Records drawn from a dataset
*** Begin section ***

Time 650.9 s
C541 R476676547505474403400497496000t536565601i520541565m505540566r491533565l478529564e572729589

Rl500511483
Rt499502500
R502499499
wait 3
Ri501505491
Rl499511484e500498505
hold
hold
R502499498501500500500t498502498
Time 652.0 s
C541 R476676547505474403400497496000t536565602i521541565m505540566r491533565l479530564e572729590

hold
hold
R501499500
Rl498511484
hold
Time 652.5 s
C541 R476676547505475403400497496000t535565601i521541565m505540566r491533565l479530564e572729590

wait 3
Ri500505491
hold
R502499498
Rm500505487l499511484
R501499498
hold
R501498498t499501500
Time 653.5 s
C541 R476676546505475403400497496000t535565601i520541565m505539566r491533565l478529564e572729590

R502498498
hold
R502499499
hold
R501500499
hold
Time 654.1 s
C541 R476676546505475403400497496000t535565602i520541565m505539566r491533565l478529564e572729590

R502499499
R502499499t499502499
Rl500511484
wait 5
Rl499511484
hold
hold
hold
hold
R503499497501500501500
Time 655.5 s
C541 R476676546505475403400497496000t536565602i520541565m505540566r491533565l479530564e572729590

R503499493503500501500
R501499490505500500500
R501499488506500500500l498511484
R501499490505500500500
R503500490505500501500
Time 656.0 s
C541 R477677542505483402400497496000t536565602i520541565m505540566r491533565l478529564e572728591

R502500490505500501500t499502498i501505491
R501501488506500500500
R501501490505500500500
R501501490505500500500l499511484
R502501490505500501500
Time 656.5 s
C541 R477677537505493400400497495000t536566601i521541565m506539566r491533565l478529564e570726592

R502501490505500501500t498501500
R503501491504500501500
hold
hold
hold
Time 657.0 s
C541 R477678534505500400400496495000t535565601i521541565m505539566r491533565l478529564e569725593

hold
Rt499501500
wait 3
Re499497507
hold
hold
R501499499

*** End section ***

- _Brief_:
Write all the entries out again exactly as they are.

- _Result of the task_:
Time 650.9 s
C541 R476676547505474403400497496000t536565601i520541565m505540566r491533565l478529564e572729589

Rl500511483
Rt499502500
R502499499
wait 3
Ri501505491
Rl499511484e500498505
hold
hold
R502499498501500500500t498502498
Time 652.0 s
C541 R476676547505474403400497496000t536565602i521541565m505540566r491533565l479530564e572729590

hold
hold
R501499500
Rl498511484
hold
Time 652.5 s
C541 R476676547505475403400497496000t535565601i521541565m505540566r491533565l479530564e572729590

wait 3
Ri500505491
hold
R502499498
Rm500505487l499511484
R501499498
hold
R501498498t499501500
Time 653.5 s
C541 R476676546505475403400497496000t535565601i520541565m505539566r491533565l478529564e572729590

R502498498
hold
R502499499
hold
R501500499
hold
Time 654.1 s
C541 R476676546505475403400497496000t535565602i520541565m505539566r491533565l478529564e572729590

R502499499
R502499499t499502499
Rl500511484
wait 5
Rl499511484
hold
hold
hold
hold
R503499497501500501500
Time 655.5 s
C541 R476676546505475403400497496000t536565602i520541565m505540566r491533565l479530564e572729590

R503499493503500501500
R501499490505500500500
R501499488506500500500l498511484
R501499490505500500500
R503500490505500501500
Time 656.0 s
C541 R477677542505483402400497496000t536565602i520541565m505540566r491533565l478529564e572728591

R502500490505500501500t499502498i501505491
R501501488506500500500
R501501490505500500500
R501501490505500500500l499511484
R502501490505500501500
Time 656.5 s
C541 R477677537505493400400497495000t536566601i521541565m506539566r491533565l478529564e570726592

R502501490505500501500t498501500
R503501491504500501500
hold
hold
hold
Time 657.0 s
C541 R477678534505500400400496495000t535565601i521541565m505539566r491533565l478529564e569725593

hold
Rt499501500
wait 3
Re499497507
hold
hold
R501499499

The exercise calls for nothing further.